Wired Intelligent Edge

 View Only
last person joined: 22 hours ago 

Bring performance and reliability to your network with the HPE Aruba Networking Core, Aggregation, and Access layer switches. Discuss the latest features and functionality of your switching devices, and find ways to improve security across your network to bring together a mobile-first solution
Back to discussions
Expand all | Collapse all

Commands authorization

This thread has been viewed 0 times

  • 1.  Commands authorization

    Posted Mar 22, 2018 04:32 PM

    Hi,

    I've successfully set up Commands Authorization using RADIUS, and I can permit or deny specific commands through the RADIUS server.

    But when I permit the "configure" command, every sub-command gets permitted automatically. So say I want a login to only be able to issue "AAA" commands, I can't do that, because the moment I allow the login to enter configure mode with the CONFIGURE command, they can do IP commands, INTERFACE commands, etc.

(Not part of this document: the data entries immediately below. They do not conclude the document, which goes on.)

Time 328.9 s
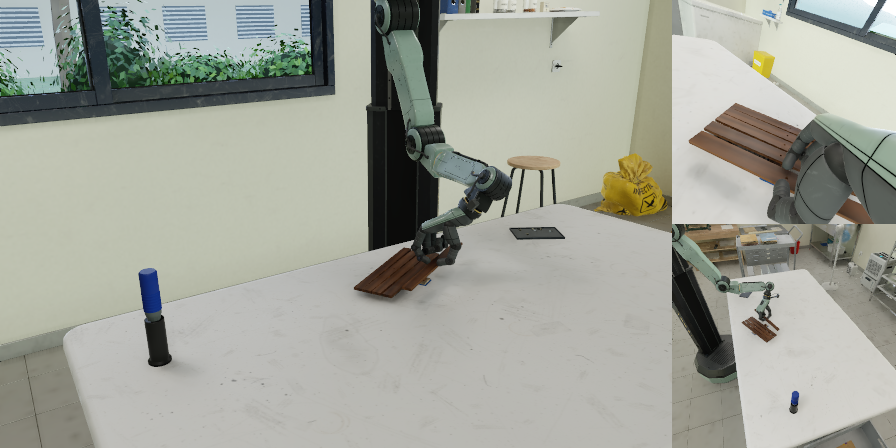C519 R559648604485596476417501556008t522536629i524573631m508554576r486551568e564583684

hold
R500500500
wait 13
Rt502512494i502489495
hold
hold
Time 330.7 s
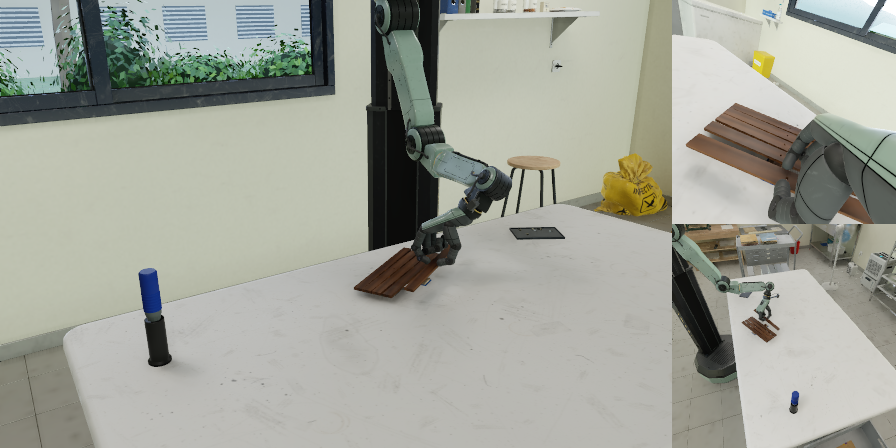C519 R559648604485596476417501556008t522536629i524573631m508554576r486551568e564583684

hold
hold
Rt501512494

    Does anyone know if this is normal behaviour or possible a mistake at my end or a bug?

    Is a Procurve 5400zl with newest firmware and the RADIUS server is Microsoft NPS 2012.

    /Rasmus


    #command
    #authorization


  • 2.  RE: Commands authorization

    Posted Mar 23, 2018 06:30 AM

    Figured it out myself:

    The configure command had to be written like configure$ (regex) in order not to allow every subcommand for some reason.